Consider the integral $I :=$ $\int^{0}_{-t_{0}} e^{iat+bt} dt$, then it is true that $$ I = \frac{(1-e^{-(ia+b)t_{0}})}{ia+b} $$
I am now interested on the case where $ {t_{0}\to -\infty} $. Wolfram Alpha says that for $Re(b)>Im(a)$ it converges to $I = \frac{1}{ia+b} $
For my case I even have $a,b \in \mathbb{R}$ but I am still interested why this is the case. A hint where or at what to look would be very helpful, thanks!
On
If $a,b \in \mathbb{R}$.
$$|e^{(a+bi)t}|=e^{at}|e^{bi t}|=e^{at}$$
So long as $a>0$, then the expression tends to $0+0i$ as $t \to -\infty$ no matter the value of $b$. Otherwise if $a=0$ then the expression fluctuates as sine and cosine fluctuate. If $a<0$ then because the magnitude of the complex number $e^{(a+bi)t}$ diverges, then so does the complex number itself.

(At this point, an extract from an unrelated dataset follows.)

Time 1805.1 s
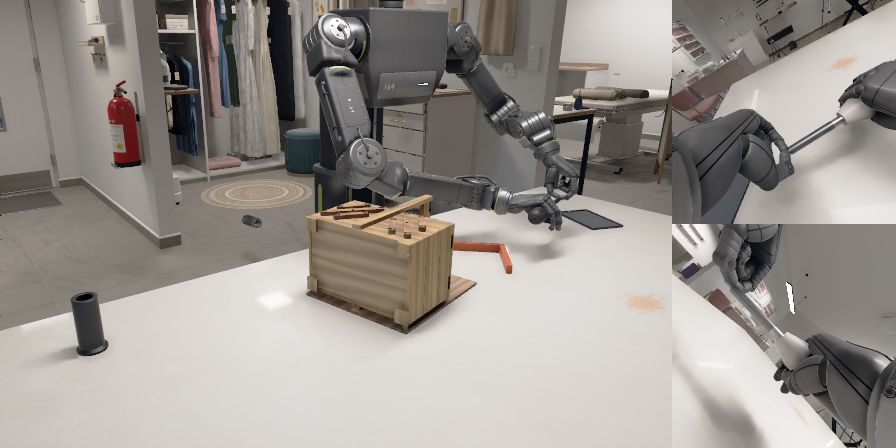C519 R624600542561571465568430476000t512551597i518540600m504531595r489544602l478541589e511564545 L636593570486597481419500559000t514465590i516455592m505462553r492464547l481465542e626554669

So if $\Re z>0$ then $e^{zt}$ converges, otherwise it diverges.
If $z=b+ai=\Re b+i \Im b+i \Re a-\Im a$
Then $\Re z>0$ if and only if $\Re b> \Im a$.

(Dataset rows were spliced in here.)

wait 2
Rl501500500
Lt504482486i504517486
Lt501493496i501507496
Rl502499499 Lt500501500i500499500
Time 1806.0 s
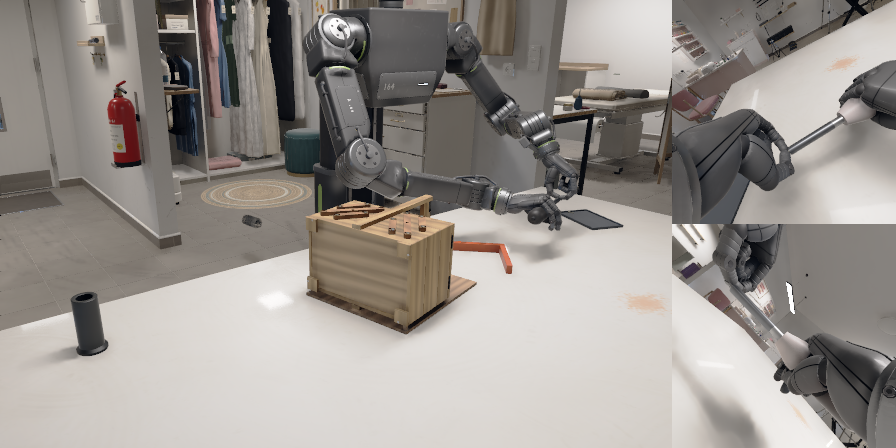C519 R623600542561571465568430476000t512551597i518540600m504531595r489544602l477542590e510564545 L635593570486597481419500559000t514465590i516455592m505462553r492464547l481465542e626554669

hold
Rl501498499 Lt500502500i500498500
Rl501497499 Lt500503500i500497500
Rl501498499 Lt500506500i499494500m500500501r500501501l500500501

Lets just consider $z\in\mathbb C$ non-zero and write $$I(t_0)=\int_{-t_0}^0e^{zt}dt$$ for $t_0\geq0$. Then, as you noted, $$I(t_0)=\frac{1-e^{-zt_0}}{z}.$$ Now we have $$\left|\frac{1}{z}-\frac{1-e^{-zt_0}}{z}\right|=\frac{|e^{-zt_0}|}{|z|}=\frac{e^{-Re(z)t_0}}{|z|}.$$ So if $Re(z)>0$ the right-hand side goes to zero, hence $I(t_0)$ converges to $\frac{1}{z}$ as $t_0\to\infty$.
Now if we write $z=ia+b$ where $a,b\in \mathbb C$, then $Re(z)=Re(b)-Im(a)$, so the condition $Re(z)>0$ is equivalent to $Re(b)>Im(a)$.